With 28 million people living in Afghanistan and around 150,000 ISAF troops, that’s about 5 troops for every 1000 Afghans.  Add members of the Afghan National Army into the mix and we’re still only around 11 troops for every 1000 Afghans.  With a troop ratio closer to levels recommended by the Field Manual, ISAF might be able to provide the security that Afghans currently crave.  On law and accountability in the Field Manual, see paragraph I-132:

Illegitimate actions are those involving the use of power without authority – whether committed by government officials, security forces, or counterinsurgents.  Such actions include unjustified or excessive use of force, unlawful detention, torture, and punishment without trial.  Efforts to build a legitimate government through illegitimate actions are self-defeating, even against insurgents who conceal themselves amid noncombatants and flout the law.  Moreover, participation in COIN operations by U.S forces must follow United States law, including domestic laws, treaties to which the United States is party, and certain HN [host-nation] laws… Any human rights abuses or legal violations committed by U.S. forces quickly become known throughout the local populace and eventually around the world.  Illegitimate actions undermine both long- and short-term COIN efforts.

Instead of doing this, the Obama administration has decided to deprive detainees in Bagram of any means for challenging their detention.  And U.S. courts have gone along with it.  The D.C. Circuit Court of Appeals, ruling on this issue earlier this year, quoted the Eisentrager decision of 1950:

Such trials would hamper the war effort and bring aid and comfort to the enemy.  They would diminish the prestige of our commanders, not only with enemies but with wavering neutrals.  It would be difficult to devise more effective fettering of a field commander than to allow the very enemies he is ordered to reduce to submission to call him to account in his own civil courts and divert his efforts and attention from the military offensive abroad to the legal defensive at home.
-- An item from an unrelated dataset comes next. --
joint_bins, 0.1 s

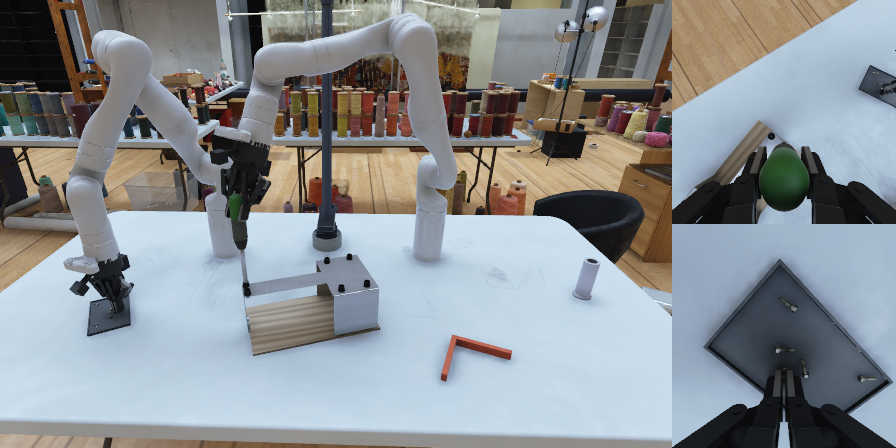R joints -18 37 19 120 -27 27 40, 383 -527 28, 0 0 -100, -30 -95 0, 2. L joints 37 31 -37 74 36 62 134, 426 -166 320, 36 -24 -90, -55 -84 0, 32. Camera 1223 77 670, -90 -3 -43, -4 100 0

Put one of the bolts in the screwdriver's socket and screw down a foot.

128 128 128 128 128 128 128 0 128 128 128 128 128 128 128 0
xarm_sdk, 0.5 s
But this is counterinsurgency, a completely different kind of war, and actually, it’s “difficult to devise more effective fettering” of counterinsurgency than depriving Bagram detainees of access to courts.

The same thing that happened to communism with the fall of the Soviet Union is happening to counterinsurgency.  The Soviet Union had nothing to do with what Marx wrote, nothing to do with workers controlling the means of production, the original principle behind socialism, and though it was a dictatorship, it was not a dictatorship of the proletariat, as Marx conceived.  And yet, when the Soviet Union fell, the West was inundated with proclamations that communism had failed, the entire idea of it discredited.  Yes, it may look good on paper, but this is what happens when you put it into practice, so it’s no use giving it another try.  Exactly the thing people say about counterinsurgency today.  But like Ghandi said of Western civilization, I still think counterinsurgency would be a good idea.